The protagonist nicknames the defense lawyer “Pencil Face”, because why should he get a real name? He’s a weasel. He’s cross-examining her, the evil, evil, man. Doing his job? Bah. Craziness. He should just agree with her, say “no further questions” and sit down. Right.

When that doesn’t happen, our narrator gets so mad at being cross-examined, at the defense lawyer having the temerity to try to discredit her, that she attempts to punch him.

Okay. So there’s a certain amount of humor in this scenario. Who hasn’t been in a situation where they wanted to punch someone, but didn’t? What would happen if you did? That’s the premise of this book. And it isn’t a bad one.

But here’s the thing: after she attempts to punch the defense lawyer, she hits her head, and ends up in a coma. When she wakes up, she decides to change her life, since it’s clearly out of control. Great. So what do you think would be first on this list? How about clearing up the assault charges she’s facing after attacking the defense lawyer? Well, that would be a fine idea–if there were any! She’s not charged with assaulting the defense lawyer, which I mean, come on! She tried to punch a lawyer in a courtroom in front of a judge! Honestly, I just couldn’t get past this. I know it’s supposed to be a light romantic comedy and all, but you don’t go around punching officers of the court and then just walk away tra-la-la. This needed a resolution. How about some community service?

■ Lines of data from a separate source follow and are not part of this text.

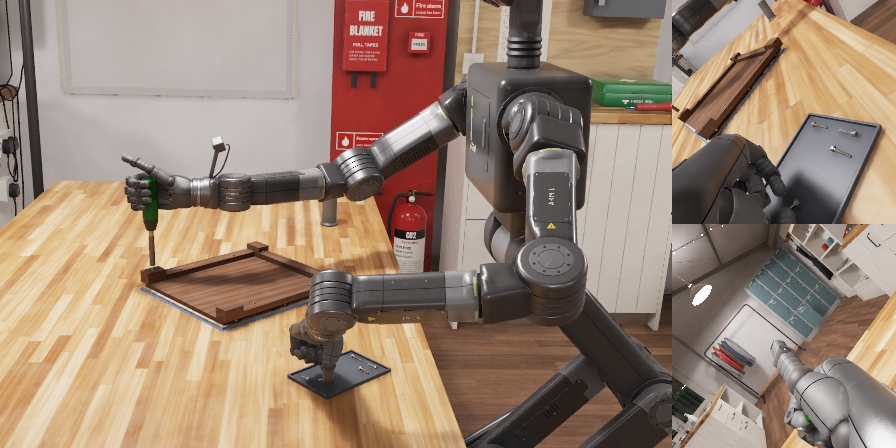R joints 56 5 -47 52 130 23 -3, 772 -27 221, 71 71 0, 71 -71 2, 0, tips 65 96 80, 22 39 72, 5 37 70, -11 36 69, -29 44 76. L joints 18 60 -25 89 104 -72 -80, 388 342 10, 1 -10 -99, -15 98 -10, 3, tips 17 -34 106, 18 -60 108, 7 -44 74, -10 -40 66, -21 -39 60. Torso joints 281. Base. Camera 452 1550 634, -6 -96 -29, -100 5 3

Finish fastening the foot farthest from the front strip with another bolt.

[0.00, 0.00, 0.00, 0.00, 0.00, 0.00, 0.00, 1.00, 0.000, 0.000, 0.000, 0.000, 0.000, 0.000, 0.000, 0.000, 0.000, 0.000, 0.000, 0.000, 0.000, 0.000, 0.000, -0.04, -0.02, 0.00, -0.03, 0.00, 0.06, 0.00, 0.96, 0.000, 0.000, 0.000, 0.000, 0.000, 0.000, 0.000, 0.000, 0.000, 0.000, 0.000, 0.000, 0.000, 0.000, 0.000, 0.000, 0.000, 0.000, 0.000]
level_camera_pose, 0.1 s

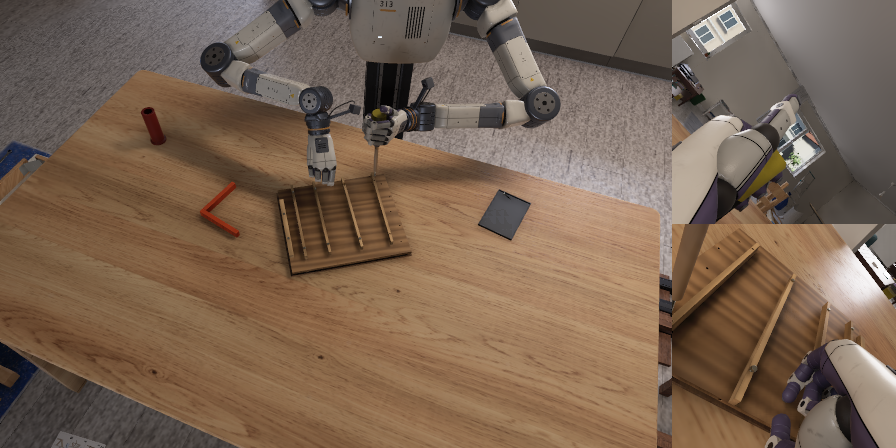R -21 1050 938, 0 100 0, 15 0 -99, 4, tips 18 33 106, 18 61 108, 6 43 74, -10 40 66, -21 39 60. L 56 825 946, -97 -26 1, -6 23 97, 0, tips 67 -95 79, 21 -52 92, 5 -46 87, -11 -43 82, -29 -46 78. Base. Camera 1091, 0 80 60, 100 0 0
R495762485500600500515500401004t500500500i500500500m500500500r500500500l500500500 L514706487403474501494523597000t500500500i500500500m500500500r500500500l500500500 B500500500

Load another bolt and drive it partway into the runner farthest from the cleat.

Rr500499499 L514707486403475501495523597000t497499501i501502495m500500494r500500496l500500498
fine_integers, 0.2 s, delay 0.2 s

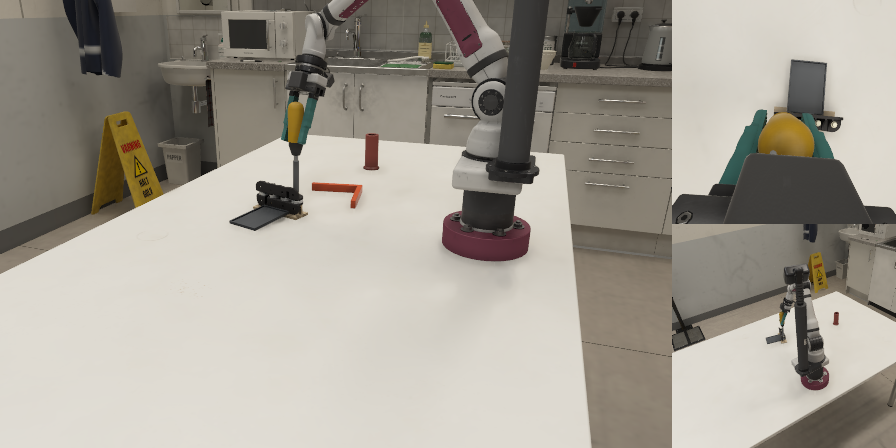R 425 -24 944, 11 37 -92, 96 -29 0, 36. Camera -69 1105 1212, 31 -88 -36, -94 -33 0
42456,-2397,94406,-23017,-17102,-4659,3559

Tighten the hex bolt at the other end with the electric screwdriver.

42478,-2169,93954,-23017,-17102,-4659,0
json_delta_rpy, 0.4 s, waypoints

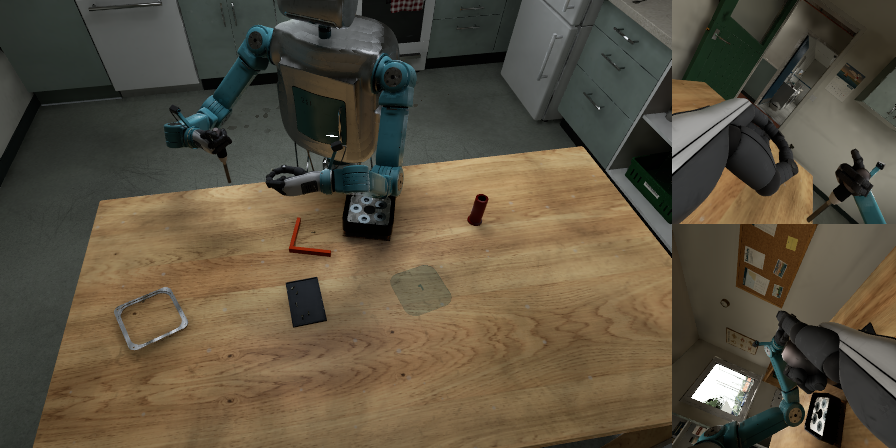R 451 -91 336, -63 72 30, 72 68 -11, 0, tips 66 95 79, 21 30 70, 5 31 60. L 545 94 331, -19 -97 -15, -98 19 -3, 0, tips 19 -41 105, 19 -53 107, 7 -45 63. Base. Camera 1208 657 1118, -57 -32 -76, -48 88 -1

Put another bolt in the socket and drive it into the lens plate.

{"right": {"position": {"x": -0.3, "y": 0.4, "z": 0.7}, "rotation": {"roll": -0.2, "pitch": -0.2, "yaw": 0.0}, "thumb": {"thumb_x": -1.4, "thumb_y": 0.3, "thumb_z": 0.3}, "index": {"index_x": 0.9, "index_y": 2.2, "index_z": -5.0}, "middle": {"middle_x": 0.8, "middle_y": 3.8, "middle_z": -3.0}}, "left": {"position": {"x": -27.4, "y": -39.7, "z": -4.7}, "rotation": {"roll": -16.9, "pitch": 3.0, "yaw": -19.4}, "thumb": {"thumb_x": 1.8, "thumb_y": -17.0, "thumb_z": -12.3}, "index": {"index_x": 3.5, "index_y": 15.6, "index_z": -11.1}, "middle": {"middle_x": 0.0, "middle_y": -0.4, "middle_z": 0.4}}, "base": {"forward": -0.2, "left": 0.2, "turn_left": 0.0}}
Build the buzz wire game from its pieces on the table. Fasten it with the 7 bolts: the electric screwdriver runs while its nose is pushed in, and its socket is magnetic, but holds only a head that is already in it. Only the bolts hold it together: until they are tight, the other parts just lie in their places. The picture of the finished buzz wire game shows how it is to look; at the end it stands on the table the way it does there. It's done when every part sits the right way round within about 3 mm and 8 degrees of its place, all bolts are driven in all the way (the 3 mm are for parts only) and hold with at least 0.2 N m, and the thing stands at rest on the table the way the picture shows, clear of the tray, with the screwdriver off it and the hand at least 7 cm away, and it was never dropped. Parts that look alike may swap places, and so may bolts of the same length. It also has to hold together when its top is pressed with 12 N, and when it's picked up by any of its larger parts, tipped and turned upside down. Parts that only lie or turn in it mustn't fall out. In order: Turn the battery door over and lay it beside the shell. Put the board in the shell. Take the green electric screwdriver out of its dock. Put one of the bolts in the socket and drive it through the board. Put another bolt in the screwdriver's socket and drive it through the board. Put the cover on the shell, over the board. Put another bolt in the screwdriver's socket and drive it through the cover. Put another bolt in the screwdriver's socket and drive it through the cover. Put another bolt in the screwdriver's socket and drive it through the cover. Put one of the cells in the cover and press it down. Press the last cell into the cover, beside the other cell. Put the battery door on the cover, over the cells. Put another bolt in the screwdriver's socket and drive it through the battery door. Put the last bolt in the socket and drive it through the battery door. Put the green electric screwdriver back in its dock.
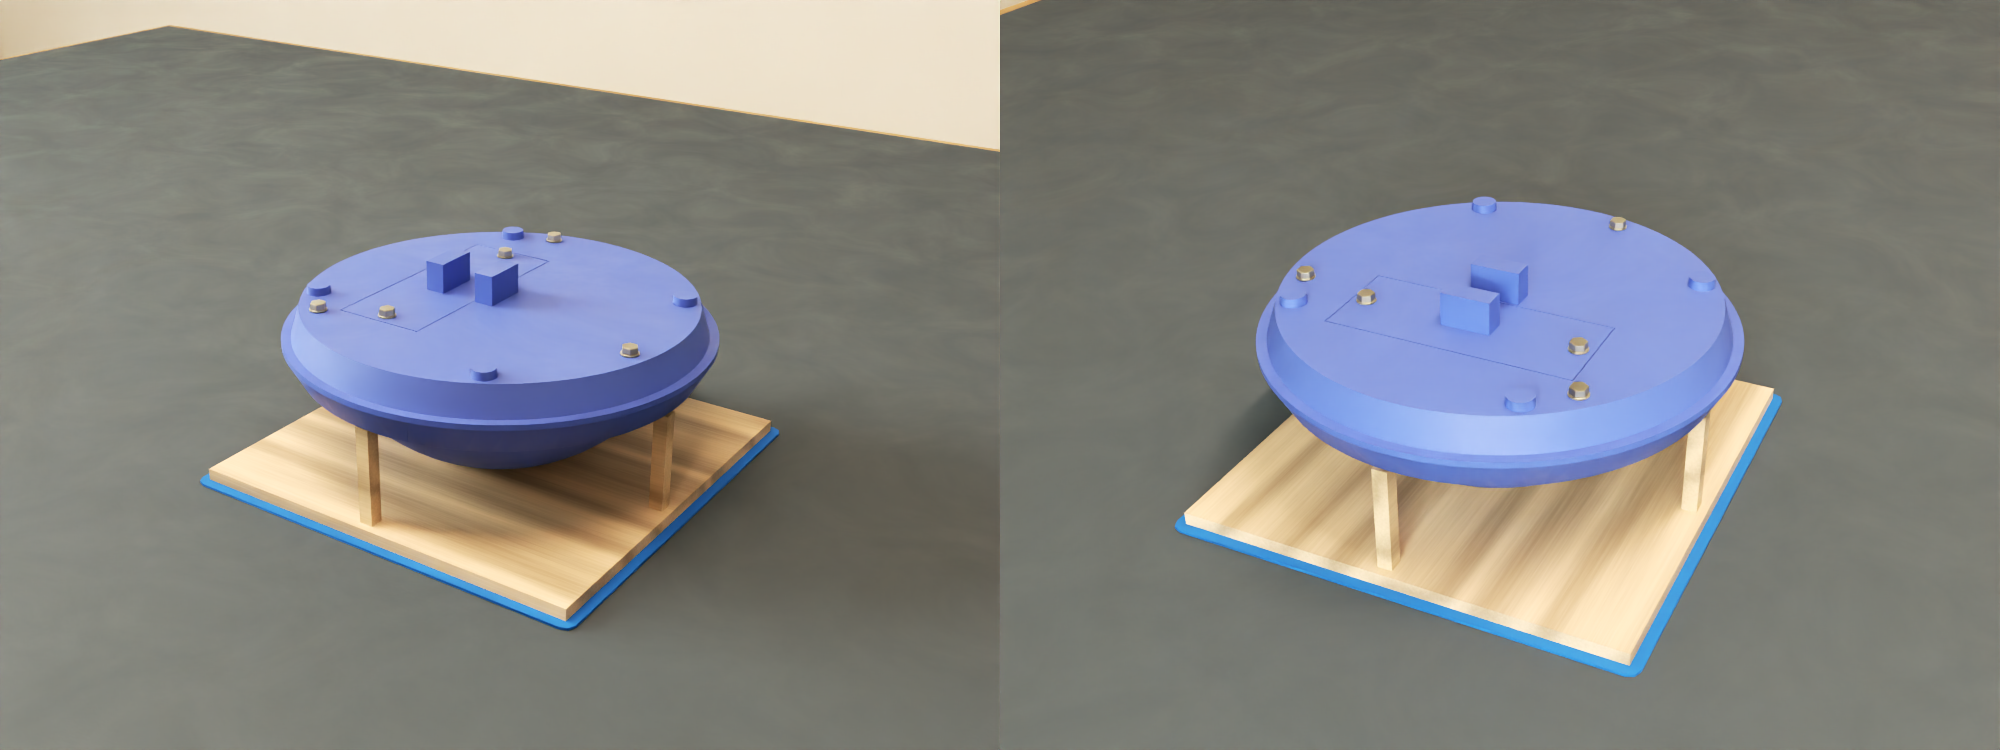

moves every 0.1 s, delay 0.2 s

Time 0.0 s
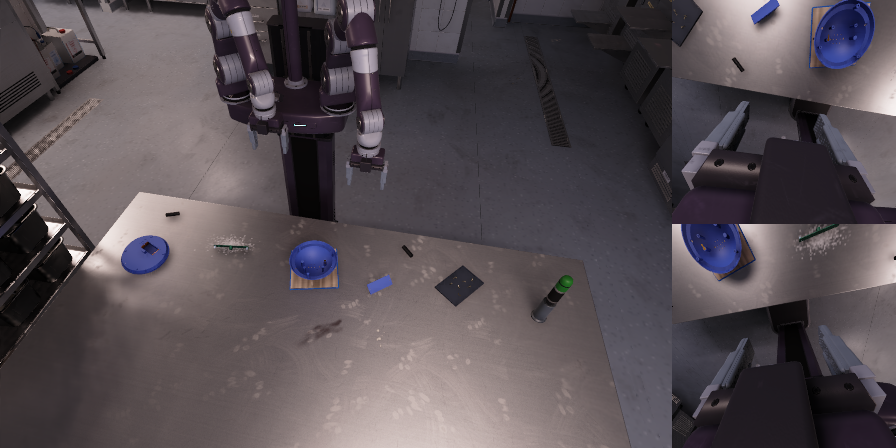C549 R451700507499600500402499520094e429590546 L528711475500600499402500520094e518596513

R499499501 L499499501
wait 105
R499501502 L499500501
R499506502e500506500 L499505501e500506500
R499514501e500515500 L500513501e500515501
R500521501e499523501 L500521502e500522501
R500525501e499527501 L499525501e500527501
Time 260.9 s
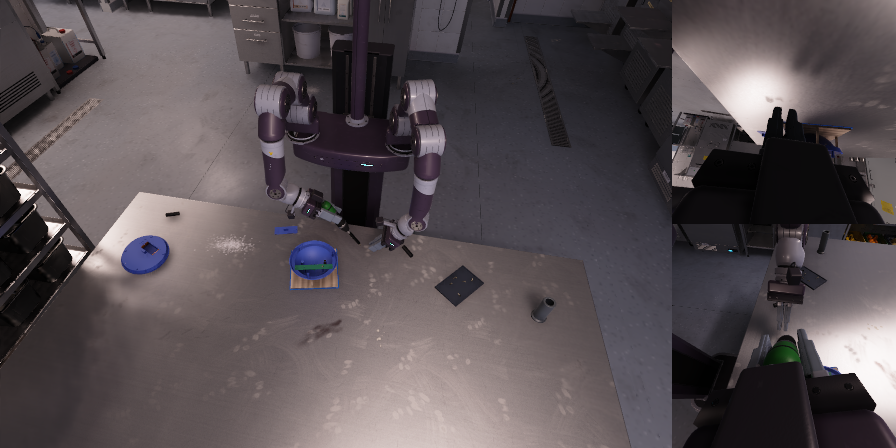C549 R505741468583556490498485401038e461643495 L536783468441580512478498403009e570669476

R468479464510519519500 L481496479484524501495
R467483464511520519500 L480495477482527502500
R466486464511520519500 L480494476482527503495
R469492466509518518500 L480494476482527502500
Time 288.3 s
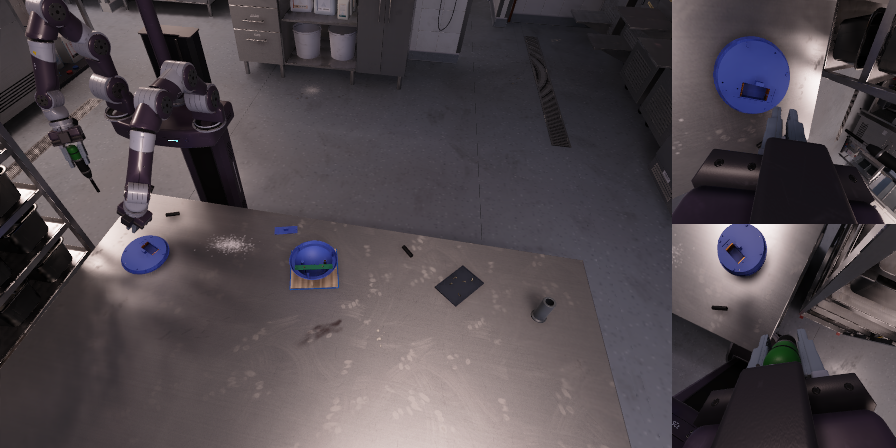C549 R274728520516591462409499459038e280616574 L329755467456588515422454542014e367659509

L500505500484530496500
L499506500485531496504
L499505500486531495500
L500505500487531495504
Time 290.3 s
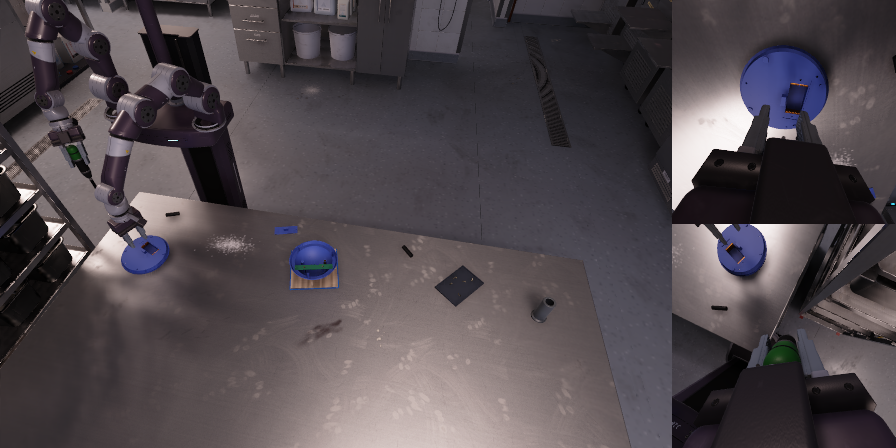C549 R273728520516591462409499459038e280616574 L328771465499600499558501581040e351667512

Overall impression: I found the protagonist irritating and the plot development is unrealistic. It’s not just that it verges on the absurd. A comedy of the absurd can work. It’s the giant plotholes. It also relies too heavily on stereotypes and clichés as shortcuts. I’m as fond of a cliché as the next person, but in a novel I want to see fresh writing.

Thinking: the old “show” vs. “tell” axiom was really apparent here.

Which brings me back to where I started: fluffy books are about turning off your brain and being taken for a ride. As long as you don’t think about them too much, they’re fun. Sure, they fall apart the minute you start thinking, but the point is: most readers aren’t thinking. They’re in it for a good time.

The problem is that when you write, you read as a writer. Before I wrote in a serious way, I could (and did) read anything. And now, I simply can’t. The minute I get that “I. am. reading. a. book.” feeling, I’m done. On the other hand, I’ve quite enjoyed several movies/TV shows based on books that I just know that I could not get through (Sex and the City, for example). And I think partly it’s that the acting/directing adds nuances to the characters and plot, but also that because it’s a different medium, I’m able to sit back and be entertained in a way that I can’t with a book.

So two points to conclude. There’s nothing wrong with creating and consuming pure entertainment. Not everything has to have a deeper meaning or greater purpose. But the fact remains that not all books are of equal merit, and fluffy book writers, being writers, have to know that.